Selection Handling¶
The basic idea for handling selections is that every time a new cut is applied a new selection decoration is created. Subsequent algorithms that want to use the cut result then read that decoration. View containers are not used because they can lead to very complex setups when using multiple working points, while also potentially propagating systematics to algorithms that should not be affected by them. It is however possible to load a special algorithm at the end of the sequence that creates a view container if the user needs one.
At the algorithm level the selections are represented by decorations on
the individual objects. Instead of accessing the decorations directly,
they are accessed via special selection accessors and selection handles
that allow to select the exact decoration type and to allow logical
expressions (&& and ||) when reading selections.
At the configuration level, related selection decorations are grouped
together and given a name defined by the user (e.g. tight). This name
is typically different from the name of any selection decoration, and is
what's used in the configuration file. The list of decorations belonging
to a selection will also grow as we go through the analysis sequence, as
more decorations get added that were not available to previous blocks
and algorithms.
For event selection, a similar system is used with decorations placed on
EventInfo, but with some extensions to handle e.g. aborting an event
early if it fails selection for all systematics.
Requirements¶
We need to be able to handle multiple selections for an object concurrently. This could be multiple working points (e.g. tight and loose) or changing an option on the same working point. All of the decorations should be accessible on the same container (as opposed to separate containers for each selection), to allow combining selections like "loose but not tight" objects, as well as to allow efficient storage of decorations in the output n-tuple.
Selections are generally not just the output of a single selection algorithm, but any algorithm can add a cut. This could e.g. be a calibration tool that will introduce a cut for objects outside the valid calibration range. This needs to be handled efficiently, as well as robustly handling reordering, adding and dropping algorithms.
The system needs to support both preselections and full physics selections. The full physics selection is what it says on the box, it contains all cuts defined up to that point, and is used when being exact is important, e.g. when calculating overlap removal, event level variables, or event selections. The preselection is used to skip some objects when calculating object-level variables, e.g. don't calculate scale factors outside the valid kinematic range or for objects that will never be looked at. As such the preselection is more inclusive and can still accept some objects dropped in the full selection.

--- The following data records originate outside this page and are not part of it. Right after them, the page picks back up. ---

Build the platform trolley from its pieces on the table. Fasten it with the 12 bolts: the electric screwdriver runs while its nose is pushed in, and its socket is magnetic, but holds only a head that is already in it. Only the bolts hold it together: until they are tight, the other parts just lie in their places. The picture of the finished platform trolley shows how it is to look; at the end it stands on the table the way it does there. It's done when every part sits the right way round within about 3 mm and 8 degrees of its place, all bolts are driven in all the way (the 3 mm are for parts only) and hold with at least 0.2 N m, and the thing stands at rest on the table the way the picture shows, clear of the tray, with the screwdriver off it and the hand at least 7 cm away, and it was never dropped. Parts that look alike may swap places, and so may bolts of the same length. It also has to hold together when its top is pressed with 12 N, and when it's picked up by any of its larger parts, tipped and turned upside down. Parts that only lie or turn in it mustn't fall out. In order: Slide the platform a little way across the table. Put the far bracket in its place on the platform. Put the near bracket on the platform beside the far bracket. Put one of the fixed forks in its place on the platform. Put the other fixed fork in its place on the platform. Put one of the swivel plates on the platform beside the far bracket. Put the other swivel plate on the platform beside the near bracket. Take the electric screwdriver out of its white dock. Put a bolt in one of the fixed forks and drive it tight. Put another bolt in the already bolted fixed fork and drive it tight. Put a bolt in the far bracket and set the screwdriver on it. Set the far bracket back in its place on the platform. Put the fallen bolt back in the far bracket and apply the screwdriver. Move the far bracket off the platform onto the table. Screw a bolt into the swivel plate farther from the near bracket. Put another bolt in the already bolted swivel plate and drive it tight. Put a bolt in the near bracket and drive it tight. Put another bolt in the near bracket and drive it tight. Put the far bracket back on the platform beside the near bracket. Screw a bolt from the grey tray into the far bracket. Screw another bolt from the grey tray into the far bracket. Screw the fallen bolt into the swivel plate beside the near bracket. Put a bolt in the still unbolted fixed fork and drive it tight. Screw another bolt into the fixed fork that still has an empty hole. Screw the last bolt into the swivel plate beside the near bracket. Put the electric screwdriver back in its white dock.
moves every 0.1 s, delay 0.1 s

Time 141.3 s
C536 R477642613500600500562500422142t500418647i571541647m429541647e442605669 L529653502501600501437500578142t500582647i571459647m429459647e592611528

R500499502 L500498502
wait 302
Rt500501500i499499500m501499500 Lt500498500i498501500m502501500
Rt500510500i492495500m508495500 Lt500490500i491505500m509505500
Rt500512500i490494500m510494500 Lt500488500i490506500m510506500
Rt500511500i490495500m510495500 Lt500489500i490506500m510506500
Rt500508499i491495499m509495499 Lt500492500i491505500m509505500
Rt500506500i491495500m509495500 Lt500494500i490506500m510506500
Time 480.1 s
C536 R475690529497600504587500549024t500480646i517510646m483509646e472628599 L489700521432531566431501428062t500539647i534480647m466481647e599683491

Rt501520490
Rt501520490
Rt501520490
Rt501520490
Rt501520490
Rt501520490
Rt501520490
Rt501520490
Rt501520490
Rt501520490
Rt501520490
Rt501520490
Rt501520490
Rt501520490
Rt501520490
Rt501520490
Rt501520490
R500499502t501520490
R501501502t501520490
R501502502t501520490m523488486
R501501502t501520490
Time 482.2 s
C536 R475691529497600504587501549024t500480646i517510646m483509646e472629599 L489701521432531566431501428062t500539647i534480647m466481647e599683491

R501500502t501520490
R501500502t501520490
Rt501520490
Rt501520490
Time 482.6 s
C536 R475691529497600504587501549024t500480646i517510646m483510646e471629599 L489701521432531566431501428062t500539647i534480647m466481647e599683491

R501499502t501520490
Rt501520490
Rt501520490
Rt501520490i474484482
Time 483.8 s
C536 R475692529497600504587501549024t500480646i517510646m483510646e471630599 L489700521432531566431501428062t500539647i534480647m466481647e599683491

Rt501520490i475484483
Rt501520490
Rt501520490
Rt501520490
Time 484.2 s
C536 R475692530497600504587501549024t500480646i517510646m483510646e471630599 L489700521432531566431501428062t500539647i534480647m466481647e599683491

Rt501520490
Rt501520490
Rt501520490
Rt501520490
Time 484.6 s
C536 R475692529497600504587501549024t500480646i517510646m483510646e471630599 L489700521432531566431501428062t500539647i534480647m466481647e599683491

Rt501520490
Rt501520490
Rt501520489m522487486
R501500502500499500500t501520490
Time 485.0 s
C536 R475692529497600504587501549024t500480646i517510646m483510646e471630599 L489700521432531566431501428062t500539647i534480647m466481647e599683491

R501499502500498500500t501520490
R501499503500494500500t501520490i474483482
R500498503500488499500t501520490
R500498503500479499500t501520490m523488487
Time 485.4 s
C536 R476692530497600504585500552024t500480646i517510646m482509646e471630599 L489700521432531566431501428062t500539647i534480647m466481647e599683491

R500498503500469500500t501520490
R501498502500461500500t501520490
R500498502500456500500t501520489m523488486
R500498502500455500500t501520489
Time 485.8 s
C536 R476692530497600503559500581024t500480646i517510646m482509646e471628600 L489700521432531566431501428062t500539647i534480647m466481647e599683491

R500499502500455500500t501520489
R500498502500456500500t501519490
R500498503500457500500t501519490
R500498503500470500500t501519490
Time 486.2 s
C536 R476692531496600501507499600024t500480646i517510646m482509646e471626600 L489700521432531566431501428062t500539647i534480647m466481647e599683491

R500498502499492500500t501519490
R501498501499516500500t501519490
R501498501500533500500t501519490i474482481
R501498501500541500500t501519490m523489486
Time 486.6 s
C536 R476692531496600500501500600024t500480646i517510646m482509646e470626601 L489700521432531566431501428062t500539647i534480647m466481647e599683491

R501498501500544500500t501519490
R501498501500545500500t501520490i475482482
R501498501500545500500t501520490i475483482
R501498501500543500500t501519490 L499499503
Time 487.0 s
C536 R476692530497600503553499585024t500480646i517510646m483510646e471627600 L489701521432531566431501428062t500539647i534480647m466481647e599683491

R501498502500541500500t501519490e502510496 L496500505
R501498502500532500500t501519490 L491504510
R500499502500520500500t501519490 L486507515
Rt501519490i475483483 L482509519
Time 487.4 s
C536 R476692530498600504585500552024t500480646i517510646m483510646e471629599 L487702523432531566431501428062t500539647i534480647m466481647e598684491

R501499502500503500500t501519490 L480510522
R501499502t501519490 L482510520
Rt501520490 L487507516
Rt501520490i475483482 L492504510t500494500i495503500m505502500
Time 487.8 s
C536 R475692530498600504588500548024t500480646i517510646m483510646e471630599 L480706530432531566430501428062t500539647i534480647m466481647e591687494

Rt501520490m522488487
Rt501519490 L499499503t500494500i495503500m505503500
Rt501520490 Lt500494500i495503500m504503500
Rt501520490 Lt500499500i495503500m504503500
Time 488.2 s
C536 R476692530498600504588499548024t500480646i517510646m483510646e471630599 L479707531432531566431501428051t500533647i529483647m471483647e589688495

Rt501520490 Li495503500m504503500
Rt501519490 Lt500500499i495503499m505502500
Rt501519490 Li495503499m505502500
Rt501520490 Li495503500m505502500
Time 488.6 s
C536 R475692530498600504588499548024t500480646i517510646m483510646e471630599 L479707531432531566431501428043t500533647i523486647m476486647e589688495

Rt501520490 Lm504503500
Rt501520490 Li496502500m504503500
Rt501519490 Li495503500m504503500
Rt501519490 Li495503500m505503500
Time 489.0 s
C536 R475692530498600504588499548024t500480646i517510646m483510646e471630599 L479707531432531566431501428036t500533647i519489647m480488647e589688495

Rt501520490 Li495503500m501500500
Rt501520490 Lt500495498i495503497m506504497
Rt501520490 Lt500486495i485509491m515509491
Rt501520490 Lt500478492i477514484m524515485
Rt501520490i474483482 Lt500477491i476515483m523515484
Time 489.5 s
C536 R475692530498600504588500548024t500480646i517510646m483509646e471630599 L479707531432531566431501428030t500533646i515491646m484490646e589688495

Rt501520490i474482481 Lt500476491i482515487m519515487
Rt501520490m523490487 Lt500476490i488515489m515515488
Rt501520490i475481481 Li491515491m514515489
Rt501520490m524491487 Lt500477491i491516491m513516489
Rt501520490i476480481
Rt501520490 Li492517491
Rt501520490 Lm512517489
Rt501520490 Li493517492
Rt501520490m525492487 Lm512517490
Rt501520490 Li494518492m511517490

For selections that depend on systematics the systematic shouldn't propagate to other algorithms via the preselection. This is mainly an issue for overlap removal, which can propagate systematics from one input container to another. If handled incorrectly this can increase both processing time and number of branches in the output n-tuple creating e.g. separate muon scale factor branches for different jet systematics.
We need to be able to exclude specific cuts from being included in one specific place the selection is used (while keeping it for all other uses). This is extremely niche, there is essentially one use case in which missing ET needs to exclude cuts from overlap removal. However, it still needs to be supported.
It should be possible to get an object-level cut-flow, showing how many
objects survive after each cut. For selection tools that return an
AcceptData this should also report all cuts inside that selection as a
separate cut.
User Configuration Level¶
At the configuration level users see selections as a simple string, usually set as an option on the block that needs it. This can be set to an empty string to turn it into a baseline selection, i.e. a selection that becomes part of every single selection. By choosing the same name in different blocks they contribute to the same selection.
It is also possible to use simple boolean logic operations for a
selection string, e.g. loose||tight or loose&&!tight.
Expression Syntax¶
The selection expression parser supports the following operators with standard precedence rules:
!(NOT) - highest precedence&&(AND) - medium precedence||(OR) - lowest precedence()- parentheses for explicit grouping
Examples of valid expressions:
tight||loose- objects passing either tight or loose selectionloose&&!tight- objects passing loose but not tight selection(loose||tight)&&!veto- objects passing loose or tight, but not the veto!(tight&&forward)- logical negation of a compound expression
The parser does not support other logical operators (e.g. XOR), variable substitution, or other advanced features. Whitespace is ignored in expressions.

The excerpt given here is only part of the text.